Here is the patch that deletes pages during GiST VACUUM.

12 нояб. 2017 г., в 23:20, Andrey Borodin <x4mmm@yandex-team.ru> написал(а):

If author and community do not object, I want to continue work on Konstantin's patch.

==Purpose==
Long story short, some time ago Konstantin Kuznetsov hacked out a patch that added GiST scan with physical order of scan.
This scan is using a lot of memory to build map of whole GiST graph. If there is not enough maintenance memory, patch had the fallback to old GiST VACUUM.
New behavior was deleting pages while old (still used) was not.

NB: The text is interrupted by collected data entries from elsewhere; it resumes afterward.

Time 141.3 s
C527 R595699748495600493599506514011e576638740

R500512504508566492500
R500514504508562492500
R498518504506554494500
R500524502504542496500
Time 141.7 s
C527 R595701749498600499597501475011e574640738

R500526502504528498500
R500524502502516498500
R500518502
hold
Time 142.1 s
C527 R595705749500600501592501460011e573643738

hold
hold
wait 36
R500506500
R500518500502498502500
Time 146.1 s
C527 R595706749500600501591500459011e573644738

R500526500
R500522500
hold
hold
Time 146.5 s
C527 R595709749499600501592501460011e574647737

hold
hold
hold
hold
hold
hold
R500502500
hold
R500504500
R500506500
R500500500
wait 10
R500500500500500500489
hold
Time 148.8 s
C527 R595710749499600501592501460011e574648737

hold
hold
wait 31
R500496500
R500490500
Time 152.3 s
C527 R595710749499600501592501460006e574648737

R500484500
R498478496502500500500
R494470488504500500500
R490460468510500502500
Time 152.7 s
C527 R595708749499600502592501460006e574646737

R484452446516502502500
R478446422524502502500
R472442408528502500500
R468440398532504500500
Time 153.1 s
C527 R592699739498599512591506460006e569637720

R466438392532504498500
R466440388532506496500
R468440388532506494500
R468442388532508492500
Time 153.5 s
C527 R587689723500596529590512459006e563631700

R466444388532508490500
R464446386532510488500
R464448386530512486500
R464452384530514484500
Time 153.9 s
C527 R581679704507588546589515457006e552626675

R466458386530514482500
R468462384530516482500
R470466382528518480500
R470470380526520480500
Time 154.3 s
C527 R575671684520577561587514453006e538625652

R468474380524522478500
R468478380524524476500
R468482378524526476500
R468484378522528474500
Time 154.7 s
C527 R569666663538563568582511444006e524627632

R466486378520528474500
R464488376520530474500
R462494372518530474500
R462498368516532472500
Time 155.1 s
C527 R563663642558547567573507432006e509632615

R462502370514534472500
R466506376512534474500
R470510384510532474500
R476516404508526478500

I've rebased patch, fixed some bugs and decided that it solves too much in a single step.

Here is the patch, which adds functionality of GiST page deletes.
If this is committed, porting physical scan code will be much easier.

==What is changed==
When GiST VACUUM scans graph for removed tuples, it remembers internal pages that are referencing completely empty leaf pages.
Then in additional step, these pages are rescanned to delete references and mark leaf pages as free.

==Limitations==
At least one reference on each internal pages is left undeleted to preserve balancing of the tree.
Pages that has FOLLOW-RIGHT flag also are not deleted, even if empty.

Thank you for your attention, any thoughts are welcome.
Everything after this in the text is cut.